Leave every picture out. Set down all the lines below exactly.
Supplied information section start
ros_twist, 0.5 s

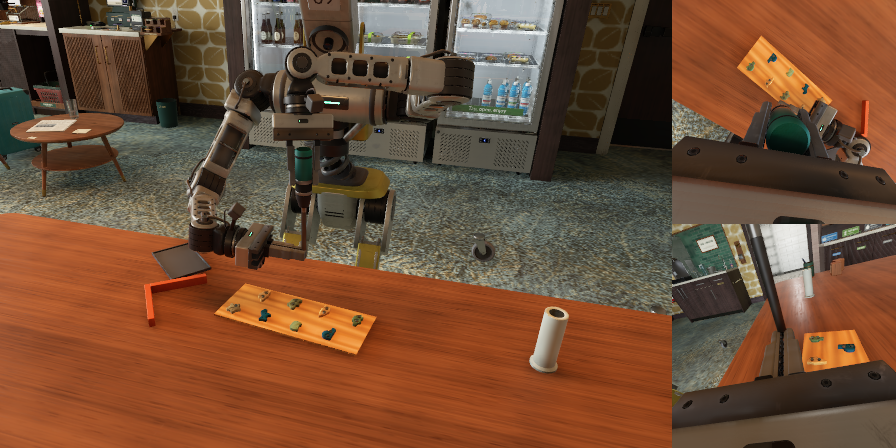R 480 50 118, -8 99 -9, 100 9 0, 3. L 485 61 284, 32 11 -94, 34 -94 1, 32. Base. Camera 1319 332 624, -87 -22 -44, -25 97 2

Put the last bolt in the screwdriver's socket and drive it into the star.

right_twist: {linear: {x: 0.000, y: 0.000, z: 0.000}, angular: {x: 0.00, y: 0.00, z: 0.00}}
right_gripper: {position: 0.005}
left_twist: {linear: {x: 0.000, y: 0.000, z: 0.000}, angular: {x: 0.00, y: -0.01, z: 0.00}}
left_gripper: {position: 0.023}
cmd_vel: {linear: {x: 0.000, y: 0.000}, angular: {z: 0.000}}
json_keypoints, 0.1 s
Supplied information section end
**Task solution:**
ros_twist, 0.5 s

R 480 50 118, -8 99 -9, 100 9 0, 3. L 485 61 284, 32 11 -94, 34 -94 1, 32. Base. Camera 1319 332 624, -87 -22 -44, -25 97 2

Put the last bolt in the screwdriver's socket and drive it into the star.

right_twist: {linear: {x: 0.000, y: 0.000, z: 0.000}, angular: {x: 0.00, y: 0.00, z: 0.00}}
right_gripper: {position: 0.005}
left_twist: {linear: {x: 0.000, y: 0.000, z: 0.000}, angular: {x: 0.00, y: -0.01, z: 0.00}}
left_gripper: {position: 0.023}
cmd_vel: {linear: {x: 0.000, y: 0.000}, angular: {z: 0.000}}
json_keypoints, 0.1 s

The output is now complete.